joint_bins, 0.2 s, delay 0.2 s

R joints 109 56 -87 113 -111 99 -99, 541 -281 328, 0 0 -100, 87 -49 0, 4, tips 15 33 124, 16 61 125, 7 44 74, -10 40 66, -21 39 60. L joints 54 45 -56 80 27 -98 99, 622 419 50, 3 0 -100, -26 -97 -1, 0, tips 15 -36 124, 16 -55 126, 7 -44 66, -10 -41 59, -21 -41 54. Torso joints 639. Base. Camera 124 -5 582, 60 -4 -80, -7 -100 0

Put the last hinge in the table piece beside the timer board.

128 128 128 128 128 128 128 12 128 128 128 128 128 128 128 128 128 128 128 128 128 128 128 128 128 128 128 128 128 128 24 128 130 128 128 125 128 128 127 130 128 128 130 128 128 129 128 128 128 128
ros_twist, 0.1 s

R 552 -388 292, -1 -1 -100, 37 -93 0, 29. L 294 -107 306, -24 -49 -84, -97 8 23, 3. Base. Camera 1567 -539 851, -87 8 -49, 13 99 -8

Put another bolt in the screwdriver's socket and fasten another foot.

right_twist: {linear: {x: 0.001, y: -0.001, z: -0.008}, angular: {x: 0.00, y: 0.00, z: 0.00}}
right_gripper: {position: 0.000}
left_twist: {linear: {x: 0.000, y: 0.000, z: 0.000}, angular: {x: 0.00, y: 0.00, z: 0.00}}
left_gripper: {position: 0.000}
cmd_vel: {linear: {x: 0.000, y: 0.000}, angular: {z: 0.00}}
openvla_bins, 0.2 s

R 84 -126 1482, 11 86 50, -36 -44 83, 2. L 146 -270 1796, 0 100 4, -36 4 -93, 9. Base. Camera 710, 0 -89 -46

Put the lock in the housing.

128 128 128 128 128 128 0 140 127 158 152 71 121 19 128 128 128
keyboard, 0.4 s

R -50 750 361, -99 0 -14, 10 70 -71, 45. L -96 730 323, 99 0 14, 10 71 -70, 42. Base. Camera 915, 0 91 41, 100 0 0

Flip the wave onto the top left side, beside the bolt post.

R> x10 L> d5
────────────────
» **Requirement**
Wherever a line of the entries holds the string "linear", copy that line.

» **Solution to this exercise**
right_twist: {linear: {x: 0.001, y: -0.001, z: -0.008}, angular: {x: 0.00, y: 0.00, z: 0.00}}
left_twist: {linear: {x: 0.000, y: 0.000, z: 0.000}, angular: {x: 0.00, y: 0.00, z: 0.00}}
cmd_vel: {linear: {x: 0.000, y: 0.000}, angular: {z: 0.00}}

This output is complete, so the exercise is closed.